前回、認知機能リハビリテーションの勉強の為に北海道へ旅立った話の続きです。
※【必見】北の聖地・北海道が教えてくれたリハビリ現場の課題の4つの解決方法
認知機能リハビリがさかんな北海道。研究会では、リハビリの第一人者である最上多美子先生の講演を直接お聞きすることができました。
なんて幸せ(∩´∀`)∩
今回の講演は、「NEARの実践と研究」です。ご講演内容をわかりやすくまとめました。
NEAR:
Neuropsychological Educational Approach to Rehabilitationの略で認知機能リハビリのプログラムです。認知機能障害への治療プログラムとして世界中で取り組まれており、有効性が証明されています。
目次
最上多美子先生ご紹介
※先生のご紹介はこちら 画像転用しています。削除依頼等があればご連絡下さい。
最上多美子先生は、アメリカで、NEARの開発者であるAlice Medalia博士のもと、直接NEARを学び、日本へ導入された方です。

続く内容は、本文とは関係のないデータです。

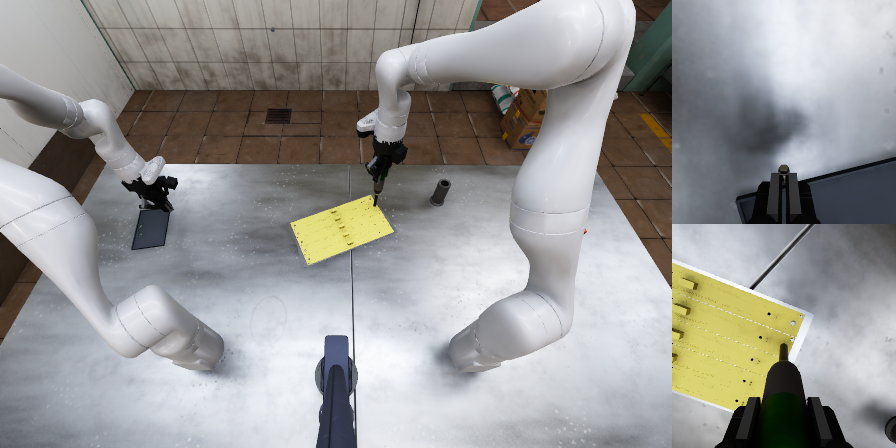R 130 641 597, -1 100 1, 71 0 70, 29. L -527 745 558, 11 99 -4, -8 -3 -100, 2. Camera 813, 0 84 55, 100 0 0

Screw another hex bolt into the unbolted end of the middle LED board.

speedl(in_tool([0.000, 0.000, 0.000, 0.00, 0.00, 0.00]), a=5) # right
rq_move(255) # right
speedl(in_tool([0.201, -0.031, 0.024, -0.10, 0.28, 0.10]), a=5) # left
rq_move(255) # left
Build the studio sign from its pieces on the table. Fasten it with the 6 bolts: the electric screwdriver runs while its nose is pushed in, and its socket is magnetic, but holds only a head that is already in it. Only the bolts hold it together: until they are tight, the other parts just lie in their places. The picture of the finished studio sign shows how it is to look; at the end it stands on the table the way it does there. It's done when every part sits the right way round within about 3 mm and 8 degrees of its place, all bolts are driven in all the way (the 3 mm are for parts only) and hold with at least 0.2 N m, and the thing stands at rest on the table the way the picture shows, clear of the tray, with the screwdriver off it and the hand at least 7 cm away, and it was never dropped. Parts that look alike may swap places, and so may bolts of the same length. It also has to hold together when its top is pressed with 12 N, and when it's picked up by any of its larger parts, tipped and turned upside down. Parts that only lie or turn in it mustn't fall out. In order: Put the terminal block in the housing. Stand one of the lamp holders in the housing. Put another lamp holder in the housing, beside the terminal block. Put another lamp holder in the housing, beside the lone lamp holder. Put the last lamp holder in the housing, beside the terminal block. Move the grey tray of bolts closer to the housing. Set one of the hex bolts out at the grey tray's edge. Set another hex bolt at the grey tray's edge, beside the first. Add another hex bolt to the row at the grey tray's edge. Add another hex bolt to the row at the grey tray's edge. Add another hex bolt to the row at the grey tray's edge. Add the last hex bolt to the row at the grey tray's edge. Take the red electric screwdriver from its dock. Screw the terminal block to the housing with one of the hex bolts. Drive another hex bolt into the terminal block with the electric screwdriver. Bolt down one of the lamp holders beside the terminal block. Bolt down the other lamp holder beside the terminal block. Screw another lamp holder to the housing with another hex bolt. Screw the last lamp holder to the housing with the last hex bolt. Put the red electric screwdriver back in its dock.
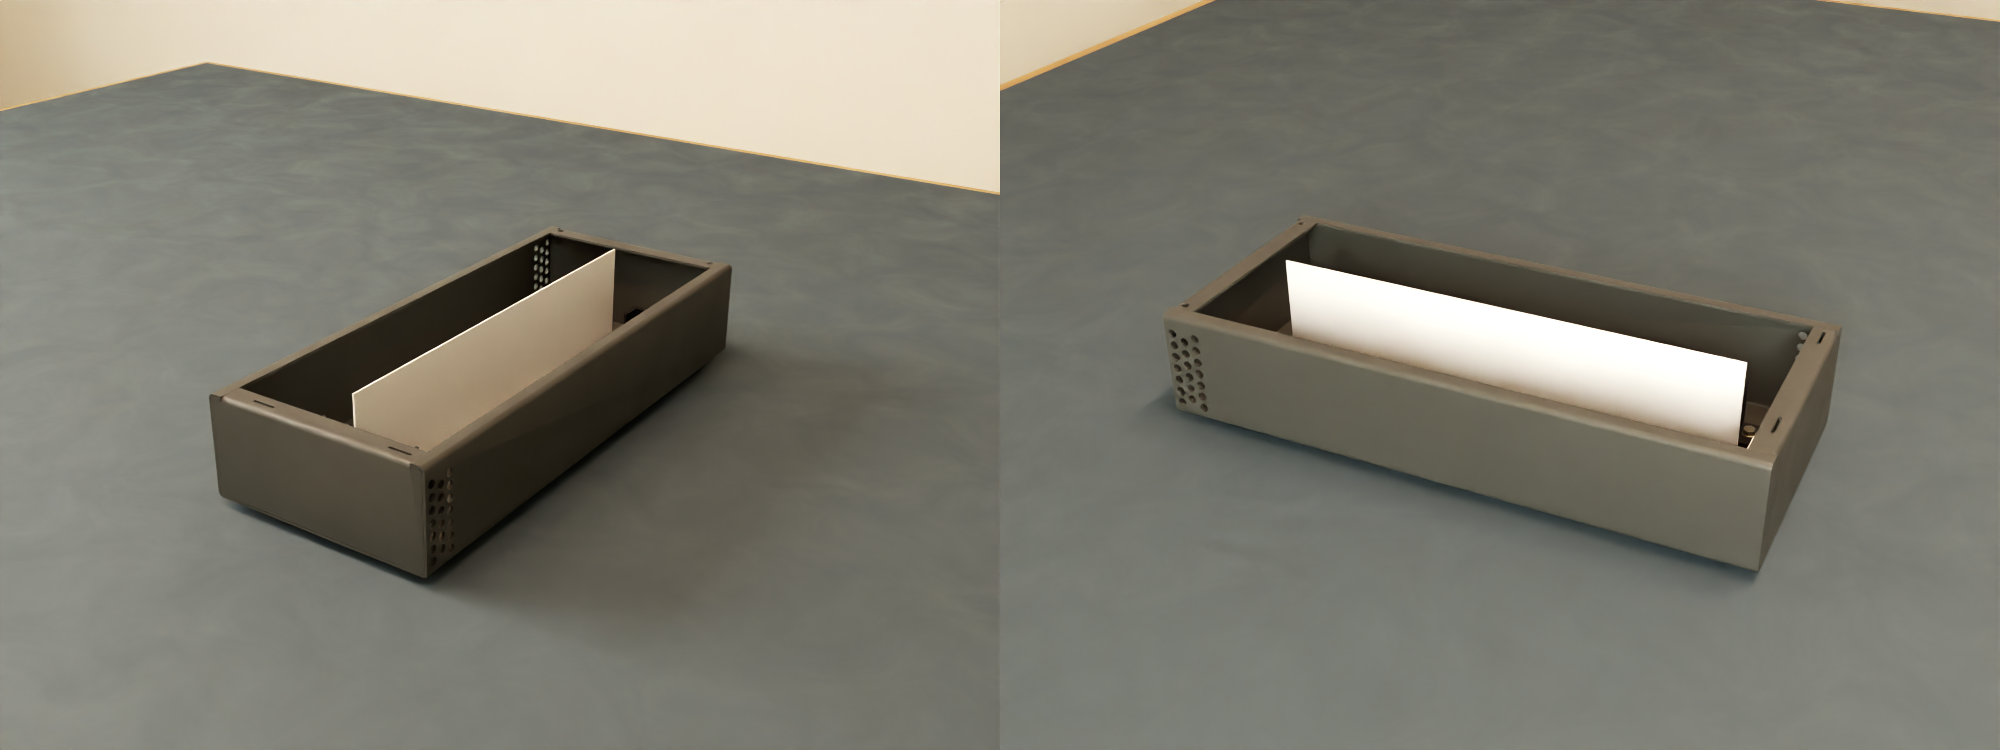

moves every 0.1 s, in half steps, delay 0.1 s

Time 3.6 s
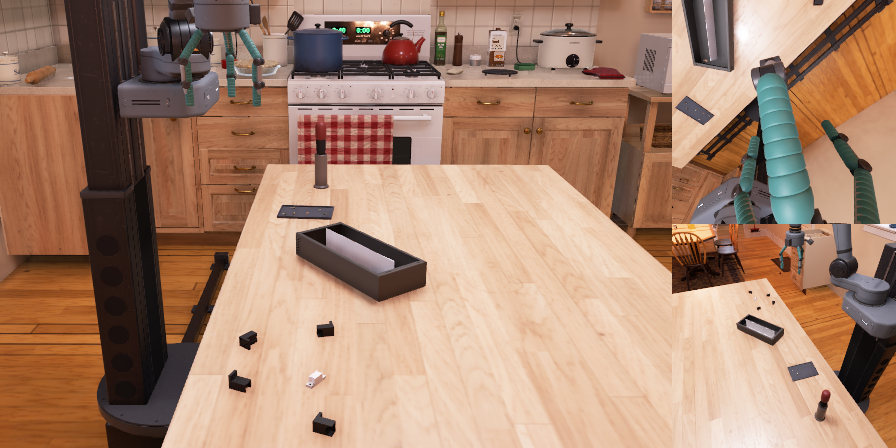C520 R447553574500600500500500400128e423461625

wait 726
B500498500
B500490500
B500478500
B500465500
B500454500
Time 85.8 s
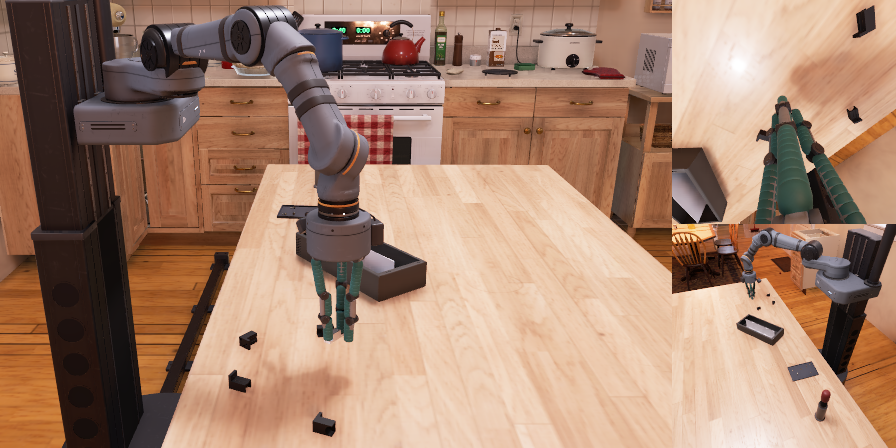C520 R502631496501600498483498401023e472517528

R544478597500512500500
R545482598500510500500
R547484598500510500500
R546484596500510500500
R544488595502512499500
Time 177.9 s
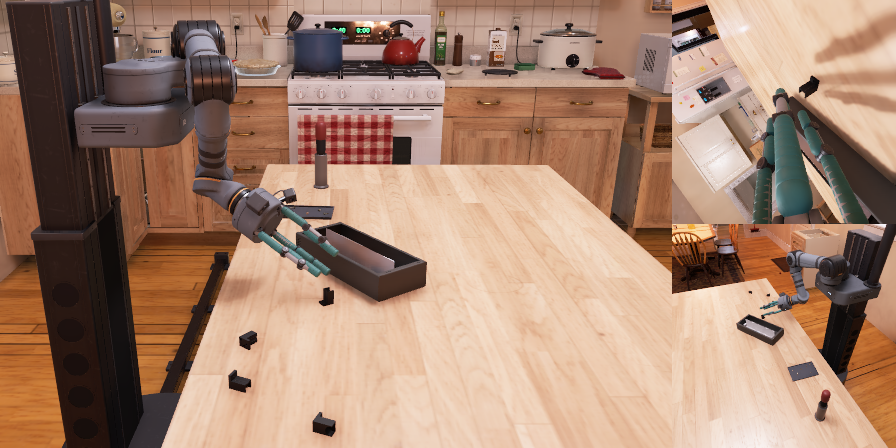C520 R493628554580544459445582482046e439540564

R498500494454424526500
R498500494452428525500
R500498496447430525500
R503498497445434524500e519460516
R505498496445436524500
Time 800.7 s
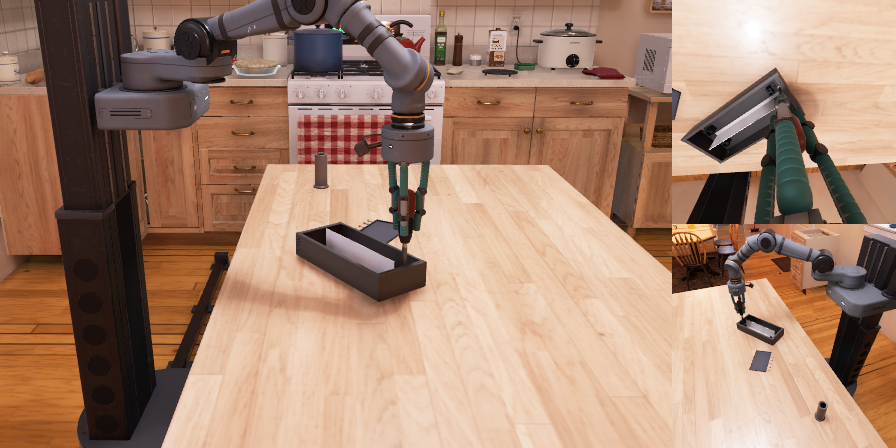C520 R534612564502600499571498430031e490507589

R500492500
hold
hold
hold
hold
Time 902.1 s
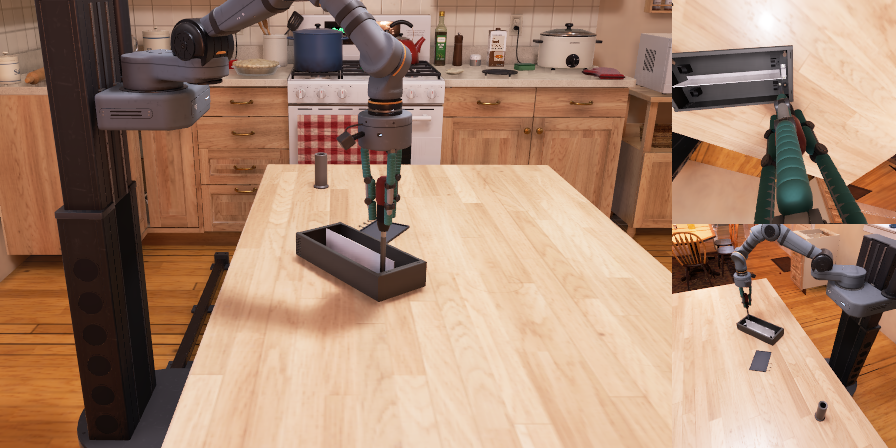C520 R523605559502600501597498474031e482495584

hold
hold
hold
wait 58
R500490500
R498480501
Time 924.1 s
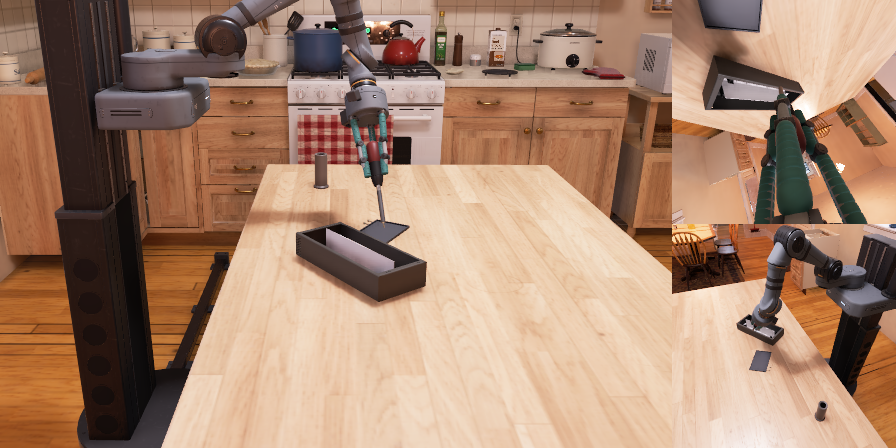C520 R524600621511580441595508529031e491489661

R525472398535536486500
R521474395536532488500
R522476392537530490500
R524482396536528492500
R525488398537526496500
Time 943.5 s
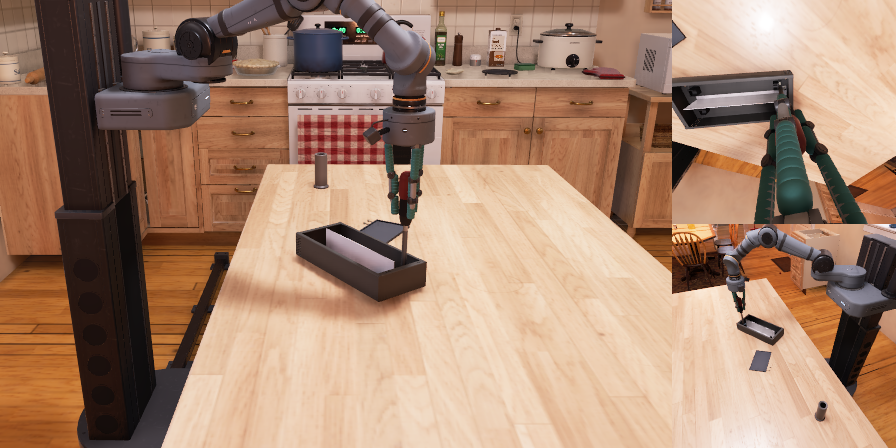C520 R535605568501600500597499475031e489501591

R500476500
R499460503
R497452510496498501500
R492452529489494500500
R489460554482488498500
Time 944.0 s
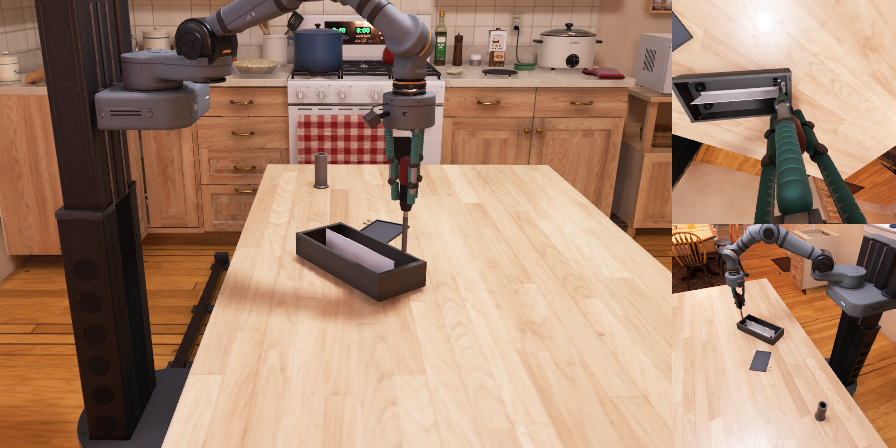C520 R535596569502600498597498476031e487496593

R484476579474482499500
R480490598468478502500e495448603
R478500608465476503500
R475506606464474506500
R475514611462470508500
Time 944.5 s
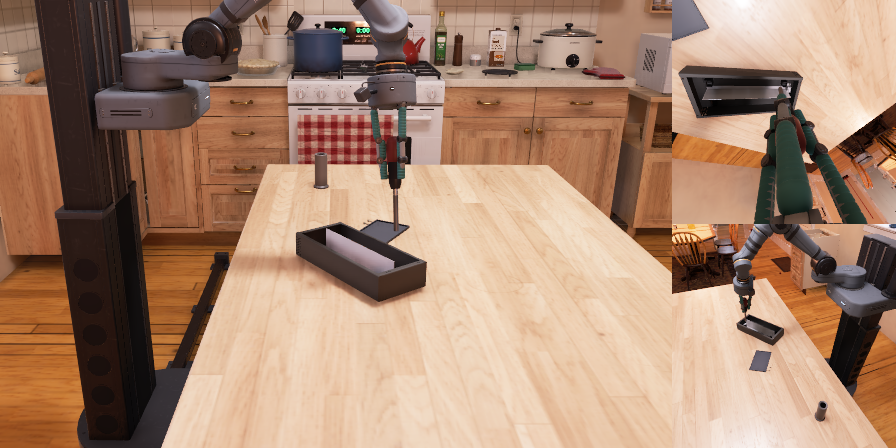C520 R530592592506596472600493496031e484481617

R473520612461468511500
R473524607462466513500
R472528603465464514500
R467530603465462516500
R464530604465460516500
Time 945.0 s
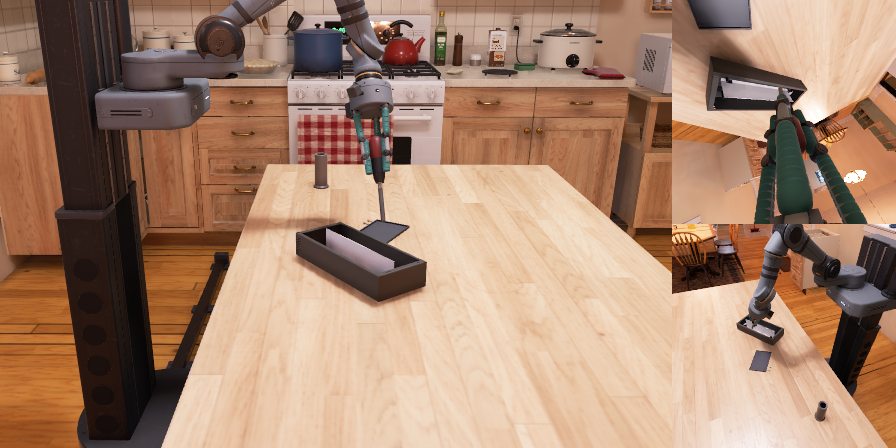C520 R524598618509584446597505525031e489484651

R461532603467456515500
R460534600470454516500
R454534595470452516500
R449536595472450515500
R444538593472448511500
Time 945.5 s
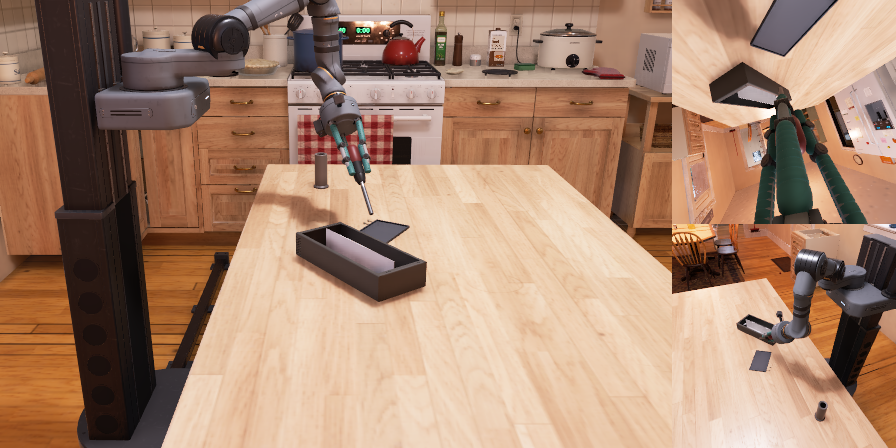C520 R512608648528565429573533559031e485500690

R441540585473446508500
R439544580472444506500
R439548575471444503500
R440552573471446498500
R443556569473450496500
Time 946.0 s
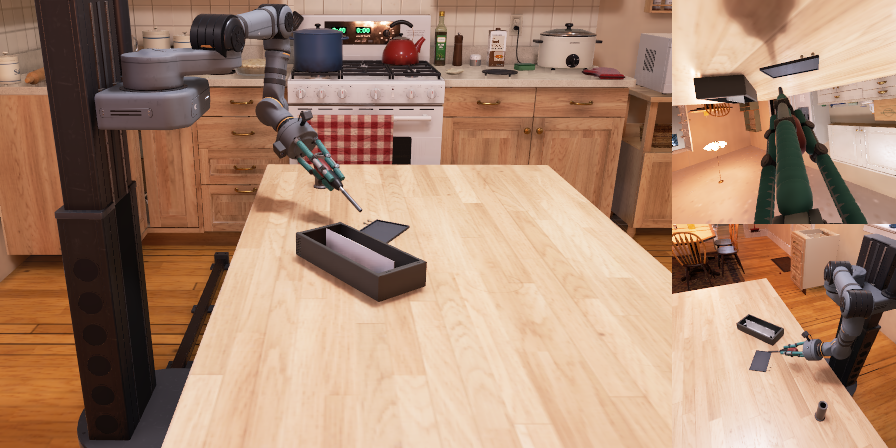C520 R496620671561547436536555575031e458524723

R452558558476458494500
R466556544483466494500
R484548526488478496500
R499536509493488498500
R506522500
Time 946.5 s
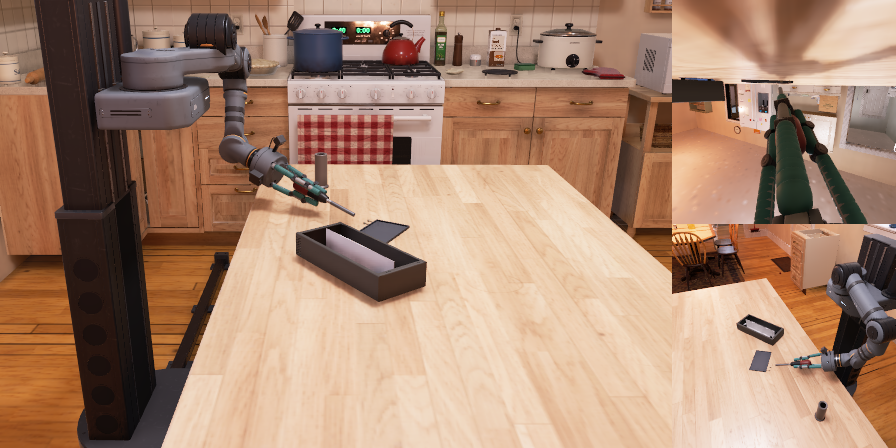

北海道大学をはじめ、多くのリハビリ現場のアドバイザーをされたり、研究や著書もたくさん出されています。
認知機能リハビリの分野での教科書のどの本をみてもお名前がある先生であります。
最上多美子先生の経歴
鳥取大学大学院医学系研究科臨床心理学専攻教授
ニューヨーク大学 応用心理学科 カウンセリング心理学 Ph. D
著書
「精神疾患における認知機能障害の矯正法」臨床家マニュアル
「社会認知ならびに対人関係のトレーニングSCIT治療マニュアル」
「進化とこころの科学で学ぶ人間関係の心理学」
「新しいスーパービジョン関係 パラレルプロセスの魔力」
「発達臨床心理学ハンドブック」
病気と認知機能障害との関係
精神科がとりあつかう病気の中で、一番こわいのが統合失調症です。
幻覚妄想は、統合失調症の症状としてよく知られているのですが、実は、統合失調症になる前から、認知機能障害が出現していることがわかってきました。
そして、幻覚や妄想がおくすりで治療されてからも、認知機能障害が残るということもわかってきました。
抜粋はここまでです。